The Co-operative Bakery, followed by Tuck's, in a photo taken in 1964.
COURTESY ST ALBANS MUSEUMS

Before moving on, I mentioned the blue flats above.  Until around 1914 the land to the left of Charles Tuck was vacant but the St Albans Co-operative Society purchased the block between Hatfield and Castle roads and built itself a bakery, retailing the bread in all of its stores.  Following an overnight fire in 1954 the bakery was closed but the site retained and subsequently used as a petrol filling station.  Therein lies the story of today's blue flats!

Today's view of the previous photograph.
COURTESY GOOGLE STREET VIEW

Five years after the Tuck family moved into their new home builder William Bastin moved into his three plots.  Let's be clear, because he was a builder, he built a house to live in and run his business.  This has now been replaced by the right half of the cream flats.  
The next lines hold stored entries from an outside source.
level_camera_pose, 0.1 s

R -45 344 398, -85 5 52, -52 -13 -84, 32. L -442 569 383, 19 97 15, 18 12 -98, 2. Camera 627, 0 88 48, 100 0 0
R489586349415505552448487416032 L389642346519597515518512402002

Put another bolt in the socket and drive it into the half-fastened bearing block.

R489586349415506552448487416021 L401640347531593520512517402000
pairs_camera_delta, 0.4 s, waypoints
You will note a driveway leading to what was Bastin's work yard, and which connected directly to plots in Castle Road; Mr Bastin also built those – 29 to 41.  To the right of the driveway in Hatfield Road is a semi-detached pair; Mr Bastin built that too, but in 1938 both were converted to shops with flats upstairs.  Number 258 was a baker's and caterer's, although it succumbed to the post-war betting craze as a Ladbroke's.  Number 256 became the Woolpack Boot Repairs, renamed Fleetville Shoe Repairs after World War Two.  There will be a few residents who recall the animatronic model of a traditional cobbler endlessly banging hobnails into a little boot. Today the premises is an Indian Takeaway named Shaad.
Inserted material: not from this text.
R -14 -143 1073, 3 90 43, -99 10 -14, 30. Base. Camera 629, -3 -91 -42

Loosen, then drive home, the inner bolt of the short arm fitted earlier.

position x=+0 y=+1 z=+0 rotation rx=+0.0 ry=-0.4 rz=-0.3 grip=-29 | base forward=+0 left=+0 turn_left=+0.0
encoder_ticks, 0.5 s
The four shops between Bastin's driveway and the semi-detached pair just before the Rats' Castle. 
Photograph taken c2012

Two more shops were added to this little row, one filling in a gap, having been acquired in the name of Mrs Bastin. But that did not arrive on the scene until just before World War Two; until then the weeds continued to grow. Long before then Mr and Mrs Hill chose a plot with unoccupied ground on both sides.  Perhaps the Hills felt by 1938 this part of the street was becoming a little crowded, so they moved; the result being the downstairs was converted into a shop.  Early residents of Fleetville will have remembered the Needlecraft and Wool Shop (Mrs Bastin's); the other called Spendwise.  The latter began as a greengrocer, although there were eventually plenty of greengrocers in Fleetville.  So Spendwise then specialised in floristry.  Today 254 and 252 are an Indian restaurant and The Lantern House Chinese Takeaway.

The righthand most shop when it was Spendwise florist in 1964, followed by a semi-detached pair.
Finally is the Rats' Castle public house.
COURTESY ST ALBANS MUSEUMS

Perhaps it was the arrival of the next properties which had finally encouraged the Hills to move, for Emily Lindley, from Salisbury Avenue, purchased the remaining double plot just as the Primrose Cottage next door was to be rebuilt as a public house.  250 and 248 have remained as built, as a low-height semi-detached pair.

The City Council, now greatly more empowered by planning regulations, drew a line, both here and on the north side; this is where retail in Fleetville should stop.